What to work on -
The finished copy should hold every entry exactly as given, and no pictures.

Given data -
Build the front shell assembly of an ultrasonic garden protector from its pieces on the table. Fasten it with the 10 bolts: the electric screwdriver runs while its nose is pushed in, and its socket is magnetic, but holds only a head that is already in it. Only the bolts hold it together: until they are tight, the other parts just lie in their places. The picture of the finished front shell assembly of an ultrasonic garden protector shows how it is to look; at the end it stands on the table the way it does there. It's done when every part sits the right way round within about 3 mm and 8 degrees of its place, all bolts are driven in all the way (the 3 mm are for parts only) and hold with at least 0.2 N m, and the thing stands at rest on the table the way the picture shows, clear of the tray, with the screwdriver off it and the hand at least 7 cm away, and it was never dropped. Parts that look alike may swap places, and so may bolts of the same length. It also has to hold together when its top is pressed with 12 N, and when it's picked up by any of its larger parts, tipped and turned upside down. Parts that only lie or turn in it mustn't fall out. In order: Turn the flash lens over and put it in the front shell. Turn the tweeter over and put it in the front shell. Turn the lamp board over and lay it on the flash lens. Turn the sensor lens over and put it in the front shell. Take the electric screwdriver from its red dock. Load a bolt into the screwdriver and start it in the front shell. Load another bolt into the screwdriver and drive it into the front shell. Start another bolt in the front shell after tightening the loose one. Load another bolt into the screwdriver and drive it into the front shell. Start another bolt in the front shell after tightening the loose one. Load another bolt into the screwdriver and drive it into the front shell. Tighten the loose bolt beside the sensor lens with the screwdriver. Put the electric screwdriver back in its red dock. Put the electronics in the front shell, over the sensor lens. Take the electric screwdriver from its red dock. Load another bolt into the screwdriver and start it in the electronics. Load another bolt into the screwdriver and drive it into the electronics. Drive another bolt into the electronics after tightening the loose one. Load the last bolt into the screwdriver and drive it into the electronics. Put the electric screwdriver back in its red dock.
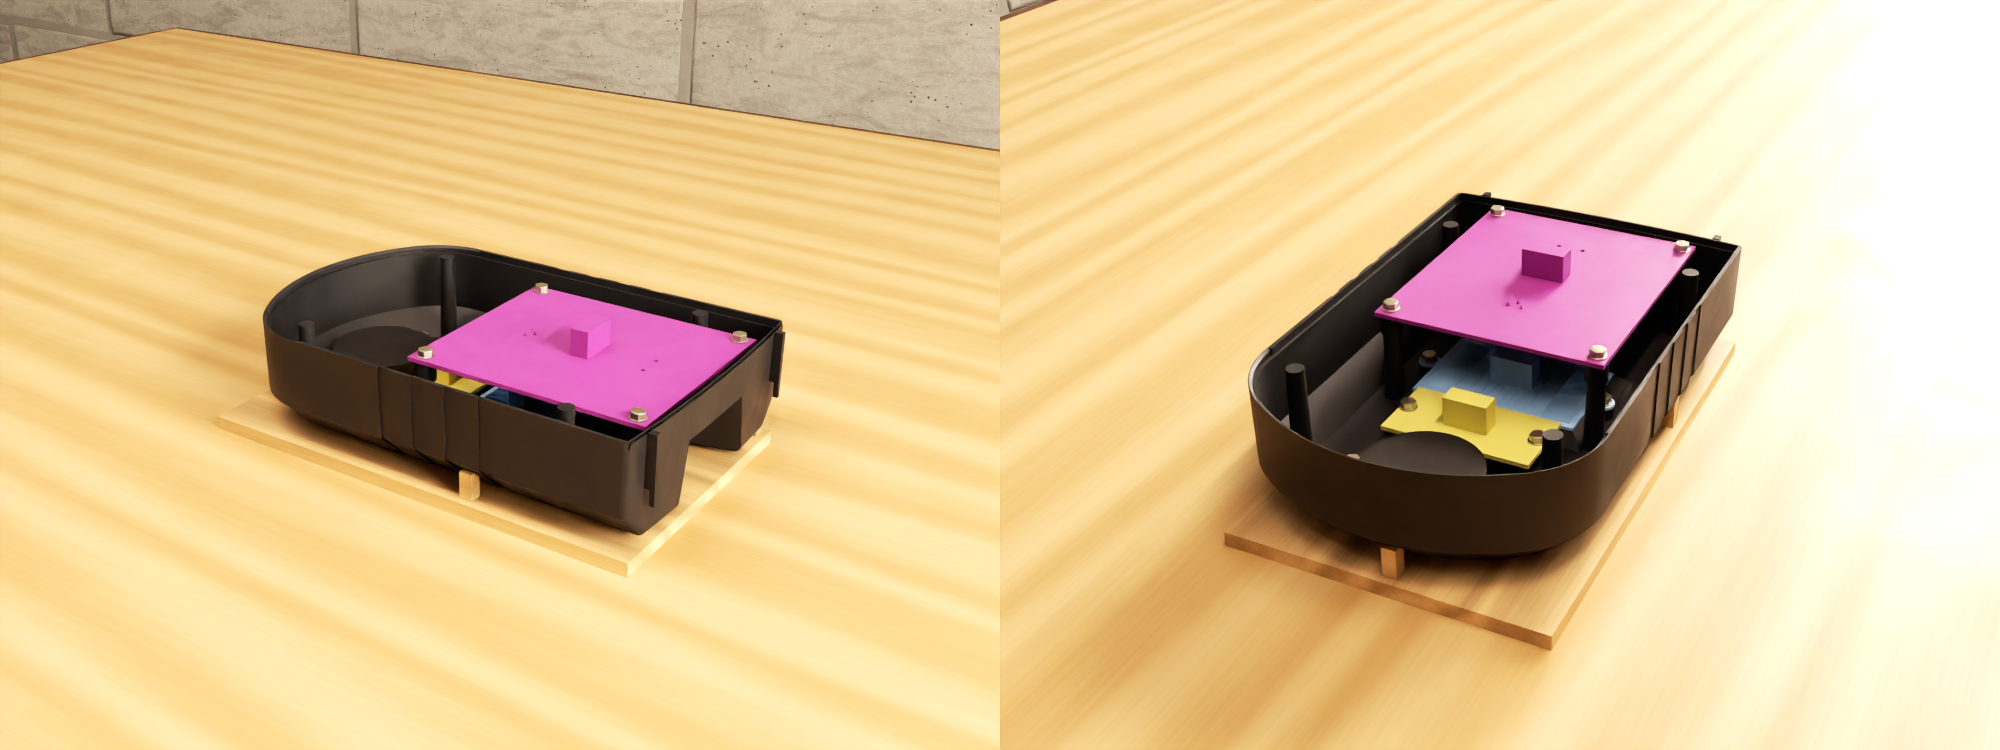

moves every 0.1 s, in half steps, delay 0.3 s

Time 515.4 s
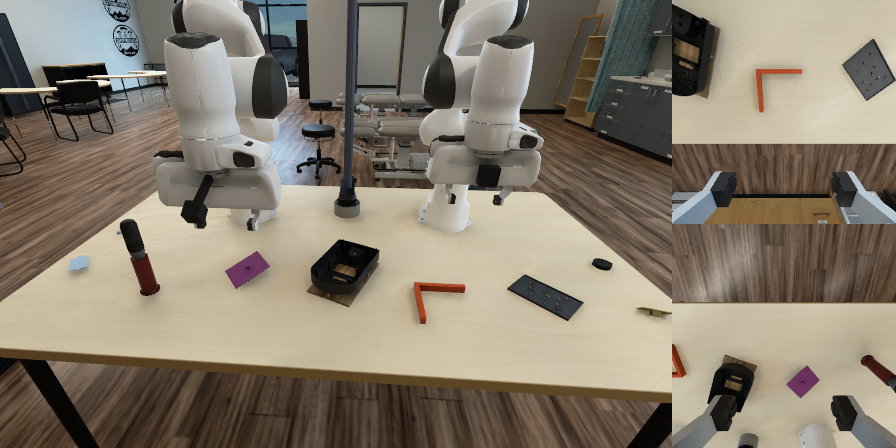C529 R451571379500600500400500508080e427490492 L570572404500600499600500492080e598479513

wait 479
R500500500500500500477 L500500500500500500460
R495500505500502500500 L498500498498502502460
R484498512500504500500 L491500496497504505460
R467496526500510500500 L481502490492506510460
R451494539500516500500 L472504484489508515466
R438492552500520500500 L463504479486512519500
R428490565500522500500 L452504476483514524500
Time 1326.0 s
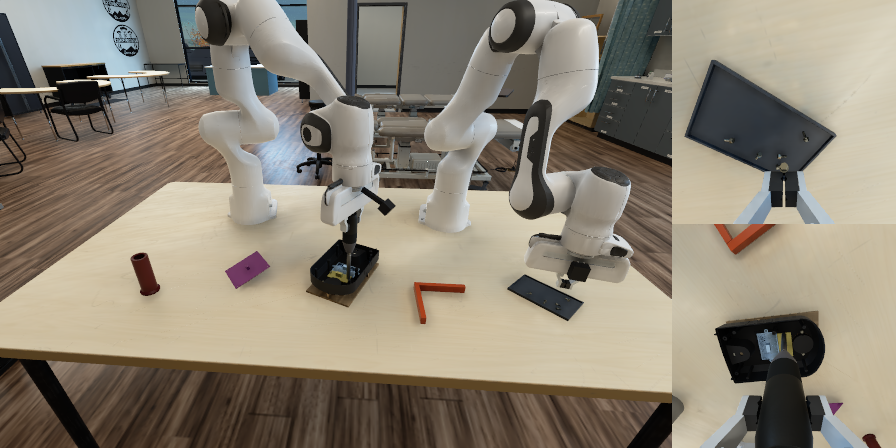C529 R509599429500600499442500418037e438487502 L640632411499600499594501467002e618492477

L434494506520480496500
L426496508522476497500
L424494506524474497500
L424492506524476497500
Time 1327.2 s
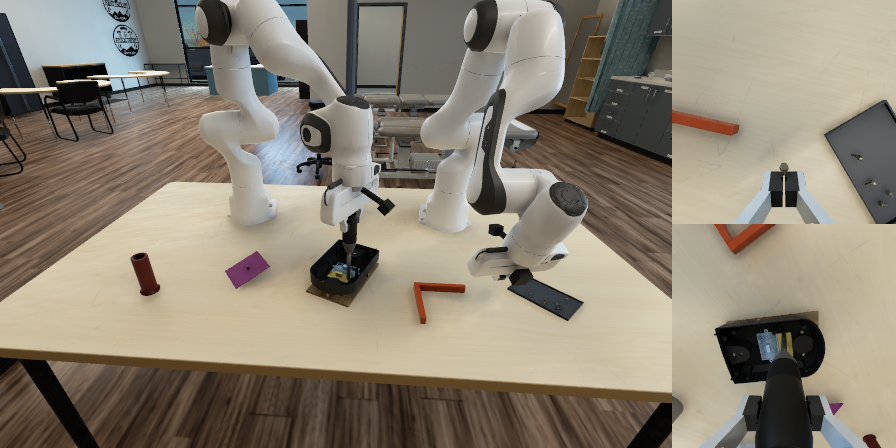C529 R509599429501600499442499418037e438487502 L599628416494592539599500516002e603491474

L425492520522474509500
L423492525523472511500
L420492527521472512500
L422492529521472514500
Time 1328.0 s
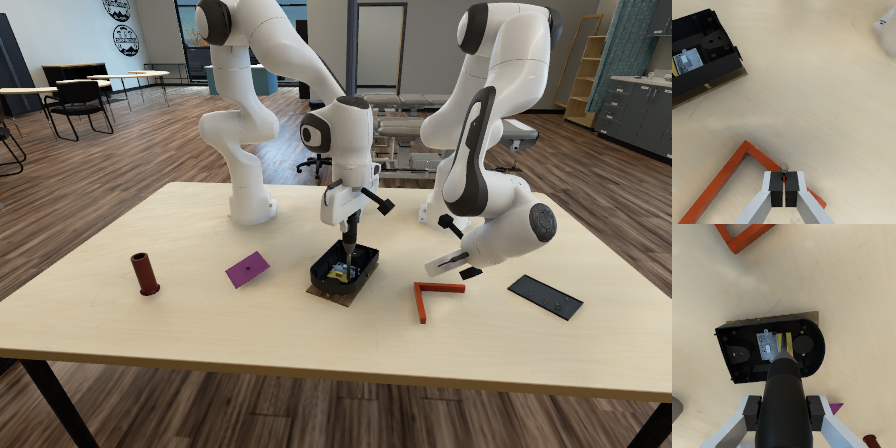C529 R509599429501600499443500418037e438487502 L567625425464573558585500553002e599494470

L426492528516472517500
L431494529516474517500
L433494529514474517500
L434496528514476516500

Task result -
Build the front shell assembly of an ultrasonic garden protector from its pieces on the table. Fasten it with the 10 bolts: the electric screwdriver runs while its nose is pushed in, and its socket is magnetic, but holds only a head that is already in it. Only the bolts hold it together: until they are tight, the other parts just lie in their places. The picture of the finished front shell assembly of an ultrasonic garden protector shows how it is to look; at the end it stands on the table the way it does there. It's done when every part sits the right way round within about 3 mm and 8 degrees of its place, all bolts are driven in all the way (the 3 mm are for parts only) and hold with at least 0.2 N m, and the thing stands at rest on the table the way the picture shows, clear of the tray, with the screwdriver off it and the hand at least 7 cm away, and it was never dropped. Parts that look alike may swap places, and so may bolts of the same length. It also has to hold together when its top is pressed with 12 N, and when it's picked up by any of its larger parts, tipped and turned upside down. Parts that only lie or turn in it mustn't fall out. In order: Turn the flash lens over and put it in the front shell. Turn the tweeter over and put it in the front shell. Turn the lamp board over and lay it on the flash lens. Turn the sensor lens over and put it in the front shell. Take the electric screwdriver from its red dock. Load a bolt into the screwdriver and start it in the front shell. Load another bolt into the screwdriver and drive it into the front shell. Start another bolt in the front shell after tightening the loose one. Load another bolt into the screwdriver and drive it into the front shell. Start another bolt in the front shell after tightening the loose one. Load another bolt into the screwdriver and drive it into the front shell. Tighten the loose bolt beside the sensor lens with the screwdriver. Put the electric screwdriver back in its red dock. Put the electronics in the front shell, over the sensor lens. Take the electric screwdriver from its red dock. Load another bolt into the screwdriver and start it in the electronics. Load another bolt into the screwdriver and drive it into the electronics. Drive another bolt into the electronics after tightening the loose one. Load the last bolt into the screwdriver and drive it into the electronics. Put the electric screwdriver back in its red dock.

moves every 0.1 s, in half steps, delay 0.3 s

Time 515.4 s
C529 R451571379500600500400500508080e427490492 L570572404500600499600500492080e598479513

wait 479
R500500500500500500477 L500500500500500500460
R495500505500502500500 L498500498498502502460
R484498512500504500500 L491500496497504505460
R467496526500510500500 L481502490492506510460
R451494539500516500500 L472504484489508515466
R438492552500520500500 L463504479486512519500
R428490565500522500500 L452504476483514524500
Time 1326.0 s
C529 R509599429500600499442500418037e438487502 L640632411499600499594501467002e618492477

L434494506520480496500
L426496508522476497500
L424494506524474497500
L424492506524476497500
Time 1327.2 s
C529 R509599429501600499442499418037e438487502 L599628416494592539599500516002e603491474

L425492520522474509500
L423492525523472511500
L420492527521472512500
L422492529521472514500
Time 1328.0 s
C529 R509599429501600499443500418037e438487502 L567625425464573558585500553002e599494470

L426492528516472517500
L431494529516474517500
L433494529514474517500
L434496528514476516500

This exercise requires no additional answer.